I have a 2D tensor:
samples = torch.Tensor([
[0.1, 0.1], #-> group / class 1
[0.2, 0.2], #-> group / class 2
[0.4, 0.4], #-> group / class 2
[0.0, 0.0] #-> group / class 0
])
and a label for each sample corresponding to a class:
labels = torch.LongTensor([1, 2, 2, 0])
so len(samples) == len(labels). Now I want to calculate the mean for each class / label. Because there are 3 classes (0, 1 and 2) the final vector should have dimension [n_classes, samples.shape[1]] So the expected solution should be:
result == torch.Tensor([
[0.1, 0.1],
[0.3, 0.3], # -> mean of [0.2, 0.2] and [0.4, 0.4]
[0.0, 0.0]
])
Question: How can this be done in pure pytorch (i.e. no numpy so that I can autograd) and ideally without for loops?
All you need to do is form an mxn matrix (m=num classes, n=num samples) which will select the appropriate weights, and scale the mean appropriately. Then you can perform a matrix multiplication between your newly formed matrix and the samples matrix.
Given your labels, your matrix should be (each row is a class number, each class a sample number and its weight):
[[0.0000, 0.0000, 0.0000, 1.0000],
[1.0000, 0.0000, 0.0000, 0.0000],
[0.0000, 0.5000, 0.5000, 0.0000]]
Which you can form as follows:
M = torch.zeros(labels.max()+1, len(samples))

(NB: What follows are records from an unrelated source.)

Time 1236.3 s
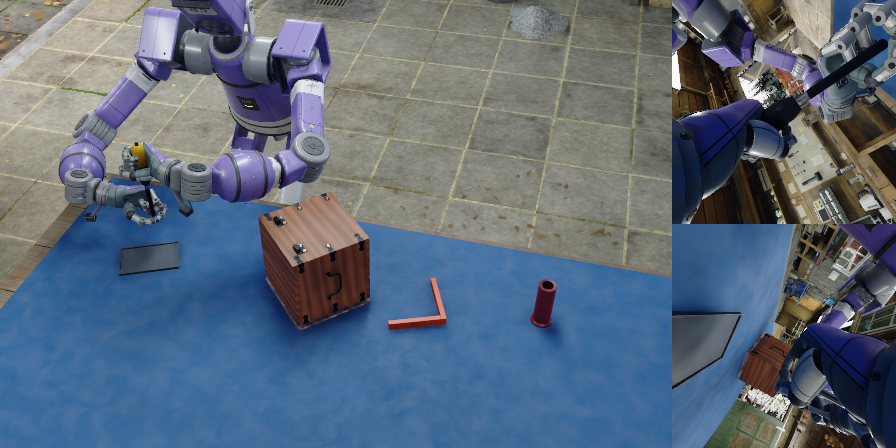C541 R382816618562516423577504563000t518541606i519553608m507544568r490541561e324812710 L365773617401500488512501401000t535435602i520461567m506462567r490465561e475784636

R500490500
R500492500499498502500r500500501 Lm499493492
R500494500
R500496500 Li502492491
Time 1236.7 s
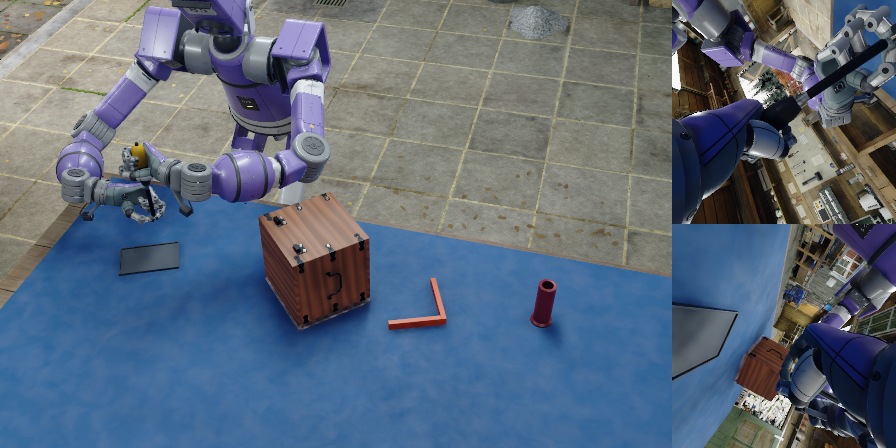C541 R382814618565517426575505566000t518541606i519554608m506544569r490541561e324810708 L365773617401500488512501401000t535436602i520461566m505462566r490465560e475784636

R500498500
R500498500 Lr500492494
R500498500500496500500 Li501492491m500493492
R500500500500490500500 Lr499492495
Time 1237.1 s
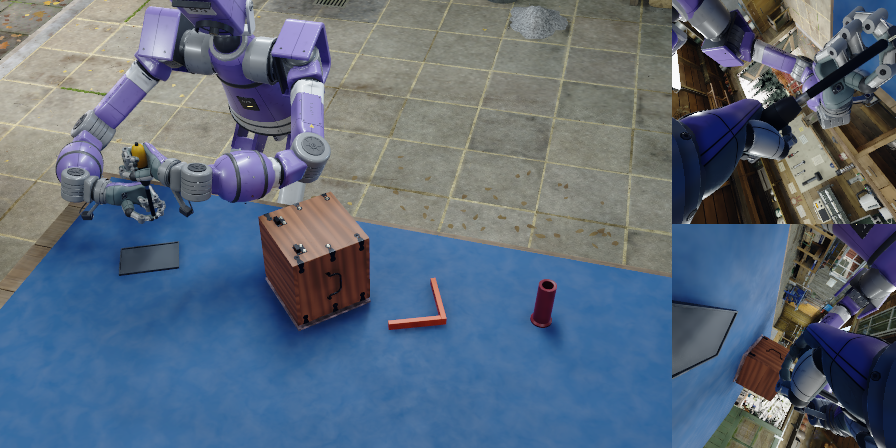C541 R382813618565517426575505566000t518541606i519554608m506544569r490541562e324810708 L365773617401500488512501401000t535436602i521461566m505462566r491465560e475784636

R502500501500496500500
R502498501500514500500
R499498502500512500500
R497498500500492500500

M[labels, torch.arange(len(samples)] = 1
M = torch.nn.functional.normalize(M, p=1, dim=1)
torch.mm(M, samples)
Output:
tensor([[0.0000, 0.0000],
[0.1000, 0.1000],
[0.3000, 0.3000]])
Note that the output means are correctly sorted in class order.
Why does M[labels, torch.arange(len(samples))] = 1 work?
This is performing a broadcast operation between the labels and the number of samples. Essentially, we are generating a 2D index for every element in labels: the first specifies which of the m classes it belongs to, and the second simply specifies its index position (from 1 to N). Another way would be top explicitly generate all the 2D indices:
twoD_indices = []
for count, label in enumerate(labels):
twoD_indices.append((label, count))
Reposting here an answer from #ptrblck_de in the Pytorch forums
labels = labels.view(labels.size(0), 1).expand(-1, samples.size(1))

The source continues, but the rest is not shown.